Vladimir’s friends and the Cuban got on well, but foreign guest workers tended to be the subject of disapproval in Ostrava. For one, they were a visible and irksome symbol of Czechoslovakia’s subservient status as Soviet pawn, but it also owed to what I interpreted as a thinly-veiled racism. Many of the guest workers were from Vietnam and Africa; they were “different,” and quite naturally kept to themselves, which was construed as threatening by natives already unwilling to accept their presence.
But it’s another story for another time, and a phenomenon by no means confined to Vladimir’s part of the world.
As one might imagine, the afternoon dissolved quickly into liquidity. Shots of rum and fresh beers came and went like the skewered, rapid fire images in a music video. Between gulps, we attempted to construct lists of words comprising all the languages present at a table that continued to attract newcomers as we drank. We’d count to twenty in Czech, English, Spanish, Russian, German and even French, then recite phrases (“I like to drink beer”) in each, ending inevitably by a collective and precipitous lapse into the slurred second language spoken by drinkers across the planet.

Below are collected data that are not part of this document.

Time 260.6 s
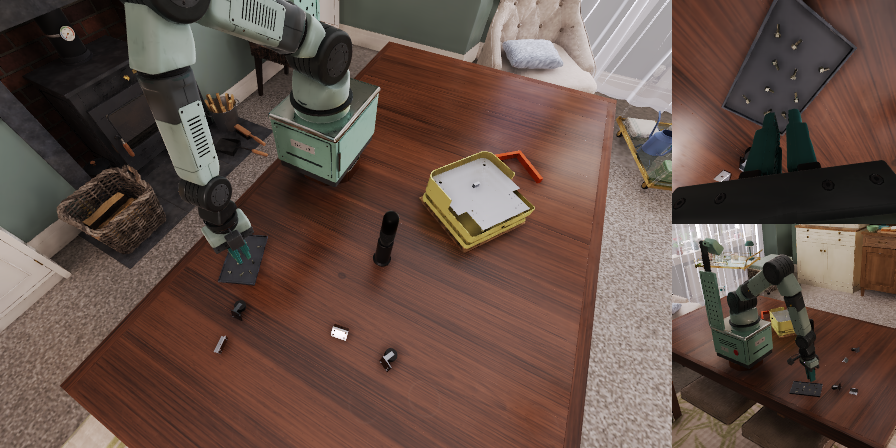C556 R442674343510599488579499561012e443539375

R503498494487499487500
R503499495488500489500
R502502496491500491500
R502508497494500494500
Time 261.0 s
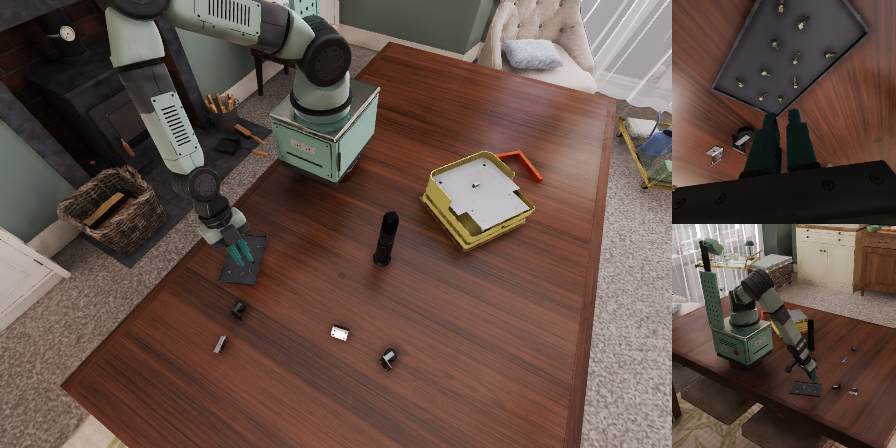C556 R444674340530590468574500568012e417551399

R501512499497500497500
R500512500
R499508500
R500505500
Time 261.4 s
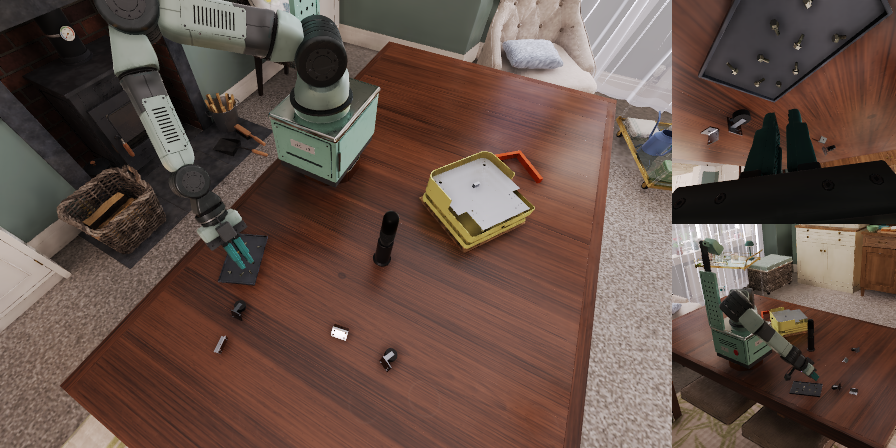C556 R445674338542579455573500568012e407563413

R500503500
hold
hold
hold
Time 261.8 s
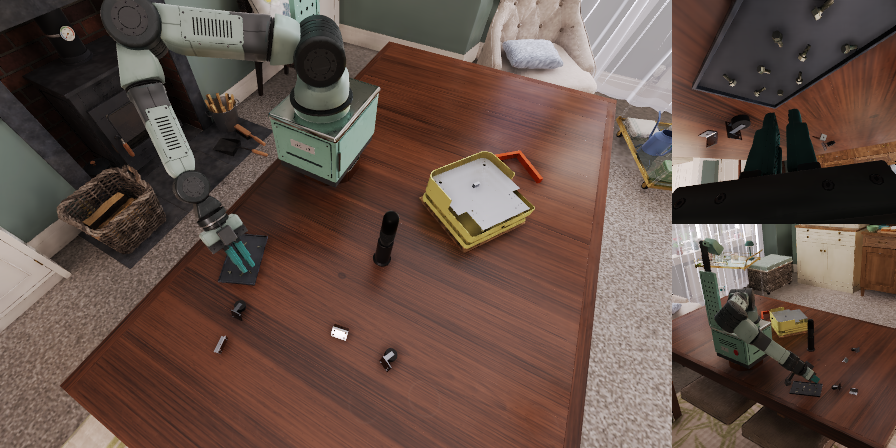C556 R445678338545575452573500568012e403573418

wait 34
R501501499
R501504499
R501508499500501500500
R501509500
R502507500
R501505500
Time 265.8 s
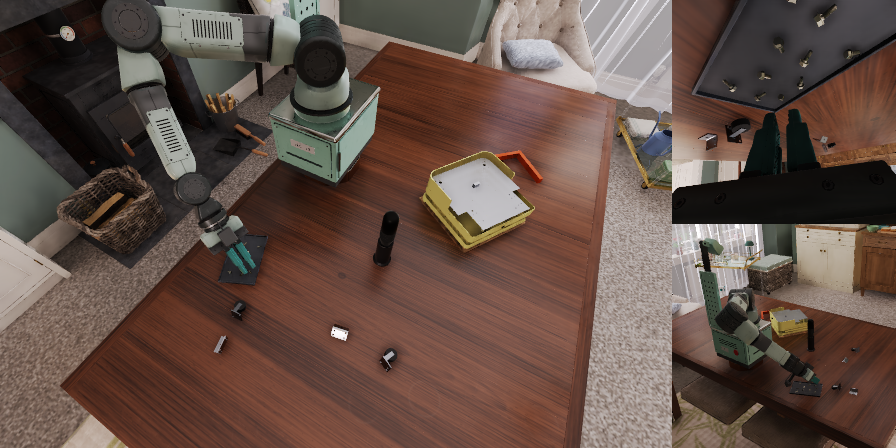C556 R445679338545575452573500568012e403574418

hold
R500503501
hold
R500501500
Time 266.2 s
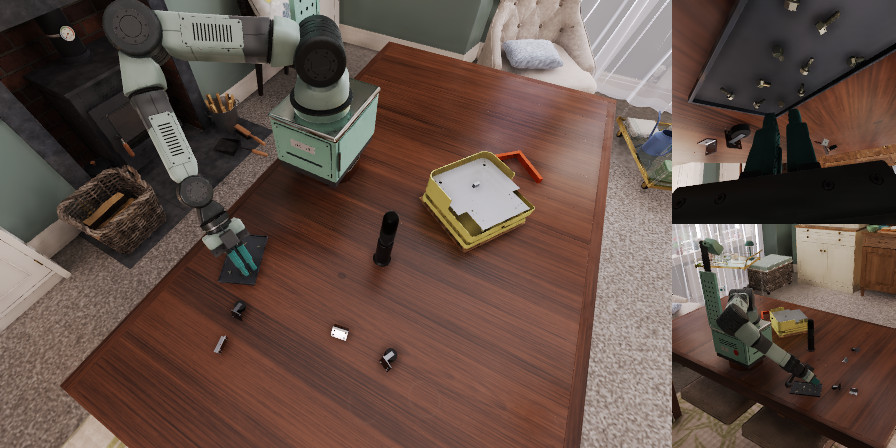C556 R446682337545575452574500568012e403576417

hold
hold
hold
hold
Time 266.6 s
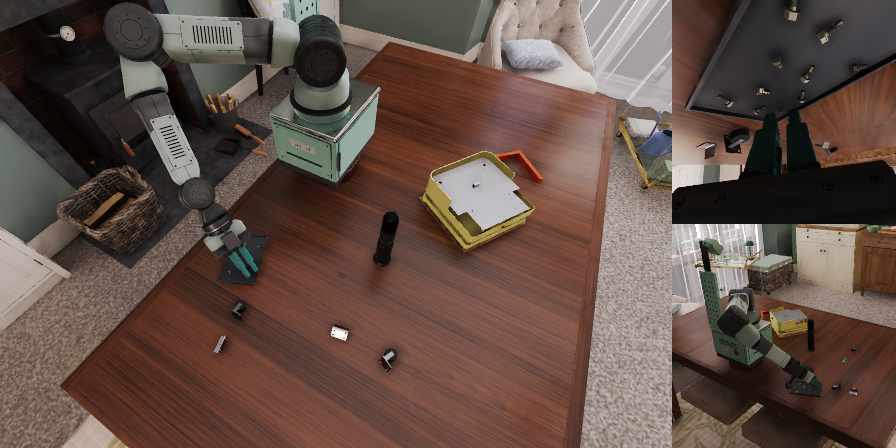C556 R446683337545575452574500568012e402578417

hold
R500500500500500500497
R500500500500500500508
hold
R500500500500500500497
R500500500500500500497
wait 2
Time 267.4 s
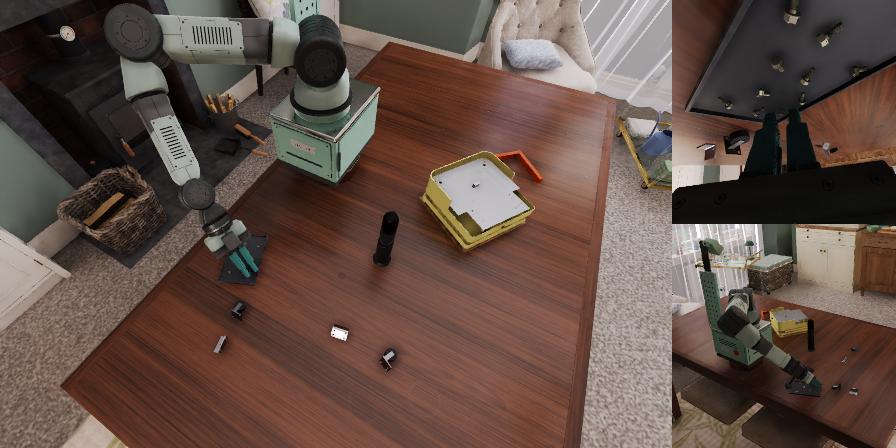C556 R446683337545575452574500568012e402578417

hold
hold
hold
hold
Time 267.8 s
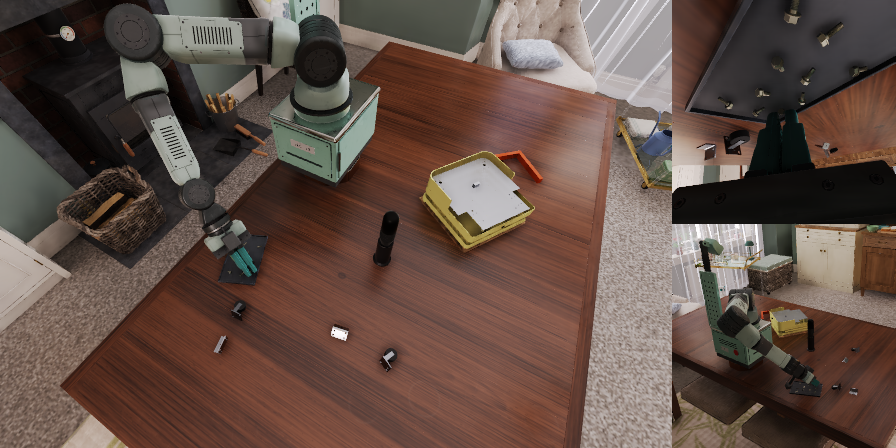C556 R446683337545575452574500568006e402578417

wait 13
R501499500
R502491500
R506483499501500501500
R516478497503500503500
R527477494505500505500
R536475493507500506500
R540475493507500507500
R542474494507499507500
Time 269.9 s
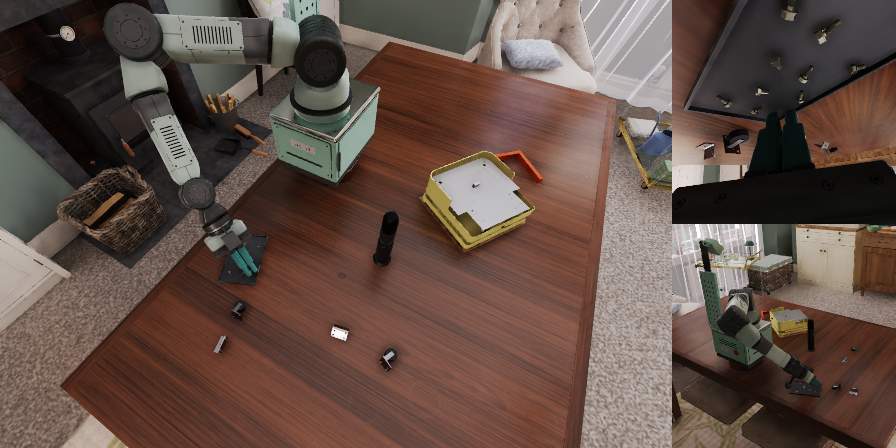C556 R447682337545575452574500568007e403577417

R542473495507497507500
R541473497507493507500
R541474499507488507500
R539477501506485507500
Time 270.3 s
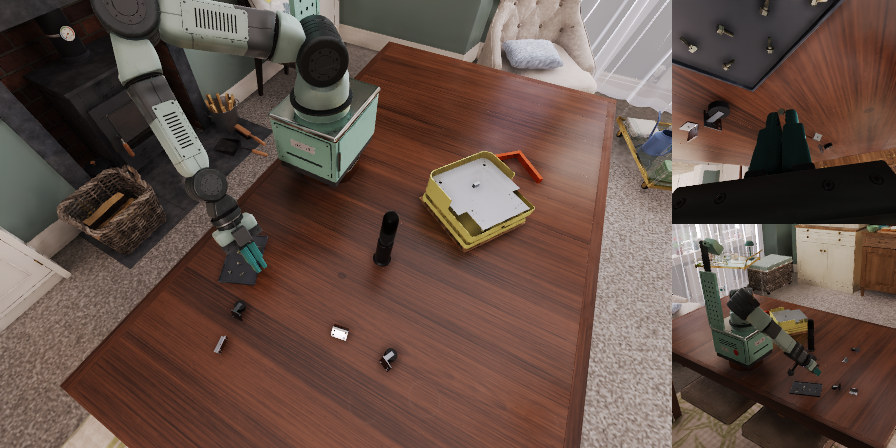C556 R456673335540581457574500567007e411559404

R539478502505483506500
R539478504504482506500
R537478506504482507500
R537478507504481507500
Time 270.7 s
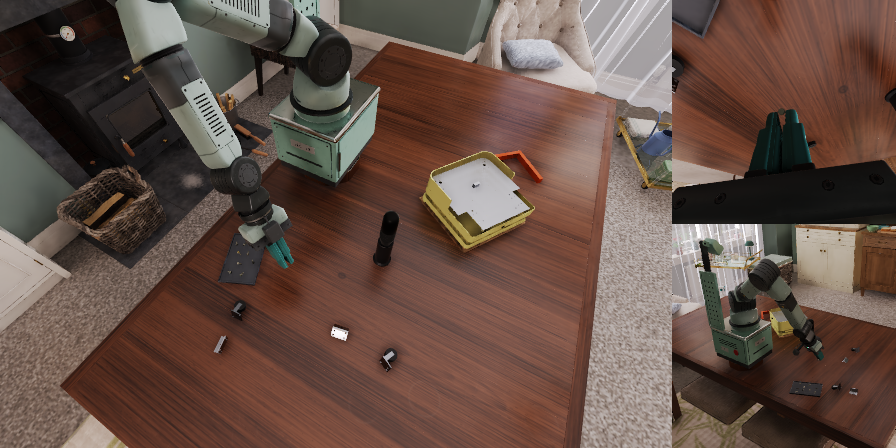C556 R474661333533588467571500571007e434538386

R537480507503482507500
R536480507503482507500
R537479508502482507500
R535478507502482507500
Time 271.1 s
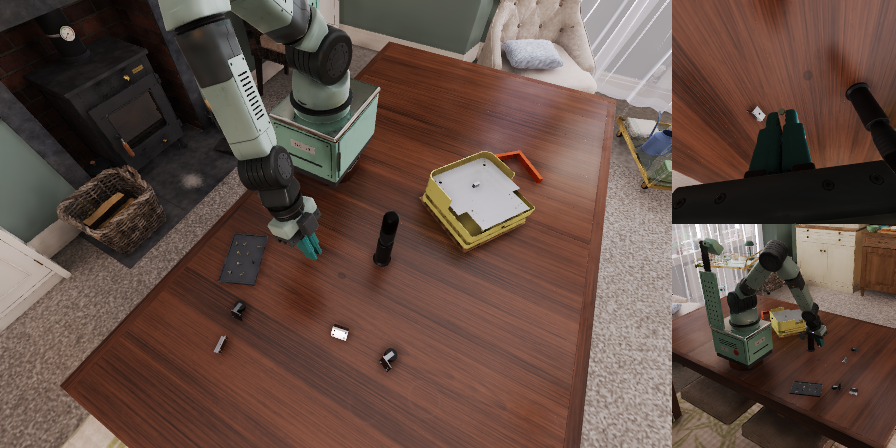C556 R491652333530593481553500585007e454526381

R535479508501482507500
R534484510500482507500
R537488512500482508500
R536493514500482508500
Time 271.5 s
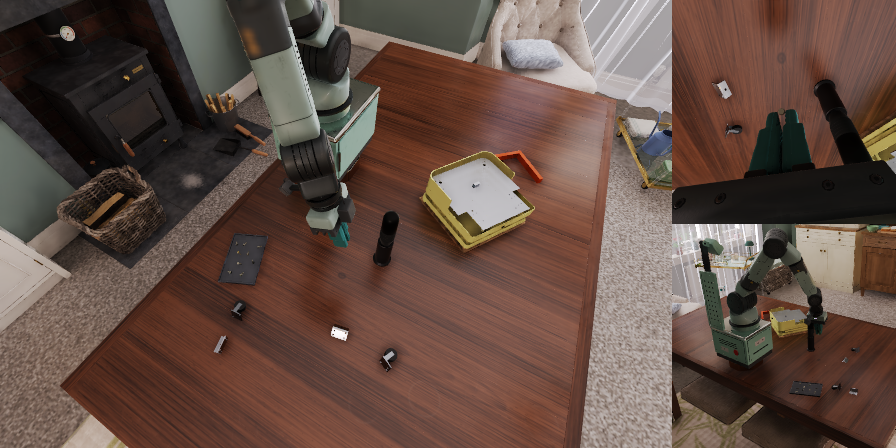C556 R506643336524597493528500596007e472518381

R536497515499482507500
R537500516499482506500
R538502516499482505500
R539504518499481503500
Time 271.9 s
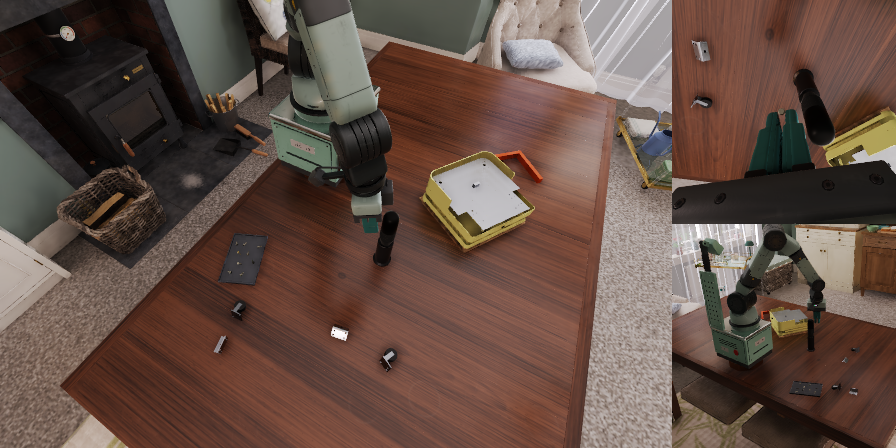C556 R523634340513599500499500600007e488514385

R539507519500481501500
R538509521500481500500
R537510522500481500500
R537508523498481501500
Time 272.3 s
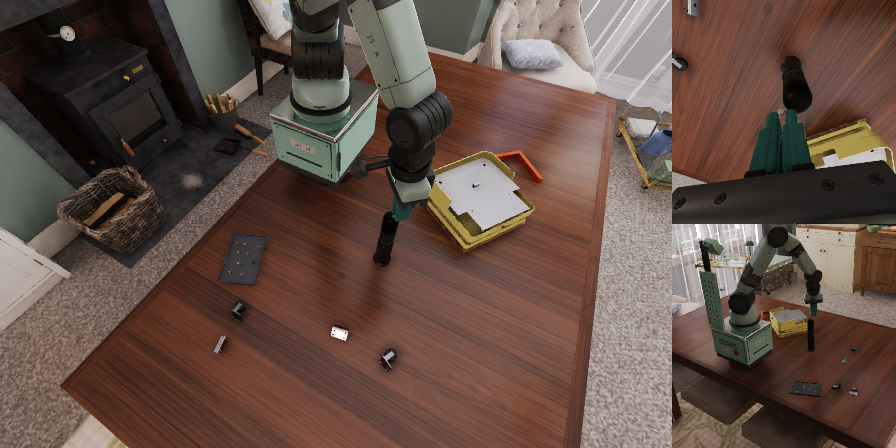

At some point, we trudged back home far later than originally anticipated. George’s mother awaited her husband and American guest at the door with frying pan in hand, which suggested a remarkably quick way of sobering up, but she was only washing the pan, nothing more. No injuries were suffered, at least until the following morning. Our social visits on Sunday evening were duly conducted in an atmosphere of dignified, exhausted silence.
When I think back to it these many years later, my Sunday afternoon at Vladimir’s neighborhood pub perfectly encapsulated the month in Czechoslovakia. The uncut weeds at the commuter train station, the dusty street, the threadbare yet functional pivnice and the Cuban guest worker combined to paint a picture of a nation caught in a time warp imposed on it from outside.
More importantly, the chatter and shop talk of Vladimir and his friends, my host’s exemplary work ethic and his well-organized days of achievement at home and at work, along with the multi-lingual conversations – simple yet comprehensible – revealed something about fundamental humanity, decency, and the similarities between the lives of people everywhere.
Six months after the sodden Sunday recounted here, the Communist regime in Czechoslovakia crumbled. Appropriately, the man who best symbolized the Velvet Revolution became the liberated nation’s president: Vaclav Havel, a beer drinker and former brewery worker (he wrote a bit, too). I persist in thinking that if Havel would have wandered into Vladimir’s pivnice on the day of my visit, he would have fit in quite nicely at our table.
Verily, to have the chance to learn so much in a single afternoon is a phenomenon to be cherished. To do so over mugs of fine local beer, shared with friendly people is much, much better.